On October 20, 2020, Facebook released the newest version of React, React 17.

With React overtaking Angular for 2nd most popular Web Framework, React 17 is an important milestone in their growth.

In their release statement, they humorously refer to the new version by the headline, "No New Features".

Simply put, there’s nothing new that we as developers get to use, but the new release has been optimized to work better with both future releases of React, and with a broader range of JavaScript packages that run on the same document.

The following are other pieces of helpful information to understand the new release.

High Level Changes

Partial upgrade support

Simply put, when React 18 comes out, if some of your components need to stay on React 17, they can.

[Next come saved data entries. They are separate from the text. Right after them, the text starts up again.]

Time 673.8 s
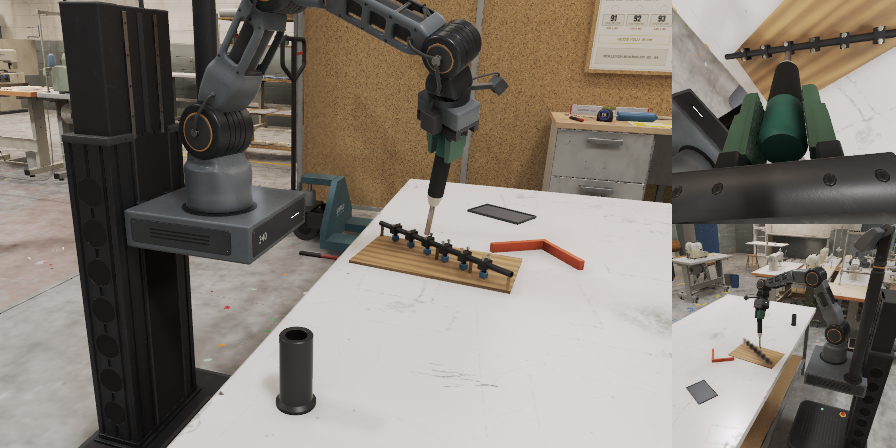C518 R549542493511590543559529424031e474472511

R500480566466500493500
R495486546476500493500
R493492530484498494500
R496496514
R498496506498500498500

Think optional but specific react versions per component, rather than only allowing the one React version set in package.json.

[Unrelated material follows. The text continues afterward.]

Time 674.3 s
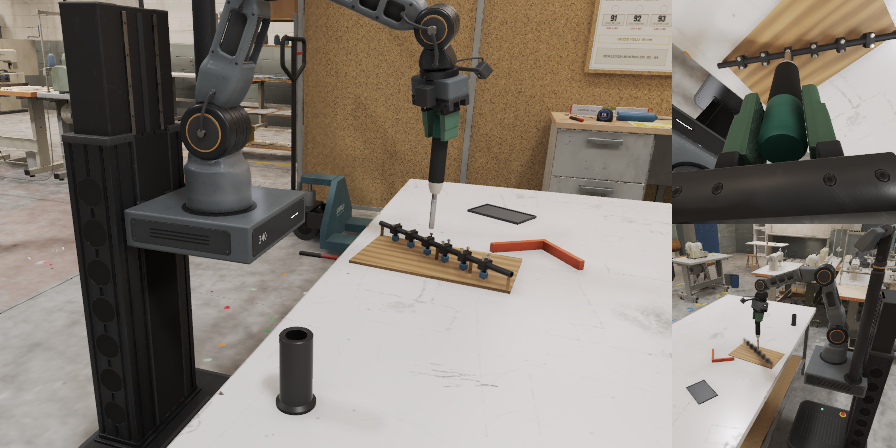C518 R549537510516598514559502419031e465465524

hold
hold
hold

React will honor (with a little setup folder level package.json files.

├── src
│   ├── 2.0
│   │   └── package.json
│   └── 1.0
│       └── package.json
├── package.json
└── README.md

Supports the latest version of JSX

The latest version of JSX, the primary way React describes the UI layer, has been updated to run without the need to import React.

By adding support for the latest version of JSX into React 17, you may see your bundle size drop.

Previously, if you imported React into a component that inevitably didn't end up using it:

import React from "react"

function App() {
  return <strong>Nextlink Labs</strong>
}

JSX would still end up needing to bundle react into the plain Javascript that it rendered:

import React from "react"

function App() {
  return React.createElement("strong", null, "Nextlink Labs")
}

On React 17, the same component will get bundled up as:

import { jsx as _jsx } from "react/jsx-runtime"

function App() {
  return _jsx("strong", { children: "Nextlink Labs" })
}

Which results in a smaller bundle size

Supports nesting multiple react apps on the same HTML document

Event hooks now hook in to the root of the react app rather than hooking directly to the document.

This change was necessary to support nesting multiple react apps.

Previously, events could inappropriately bubble up to the wrong components because React was hooked to the document and not to the root element.

React Hook change image description

Updated console stack traces

React console stack traces have been notoriously vague.

While not giving any direct examples other than the source, we can expect to see an improvement to the components that get printed out.

Breaking Changes

While there were no major breaking changes, there a few minor adjustments

  • The onScroll event no longer bubbles up from child to parent component.

  • React onFocus and onBlur events have switched to using the native focusin and focusout.

  • Capture phase events (e.g. onClickCapture) now use real browser capture phase listeners.

  • The onEffect cleanup function now always runs asynchronously. For example, if the component is unmounting, the cleanup runs after the screen has been updated.

Conclusion

While not feature rich, React 17 is an important release.

It offers support for multiple react apps on the same HTML document, options for partial upgrades, support for the latest version of TSX, and updated console stack traces.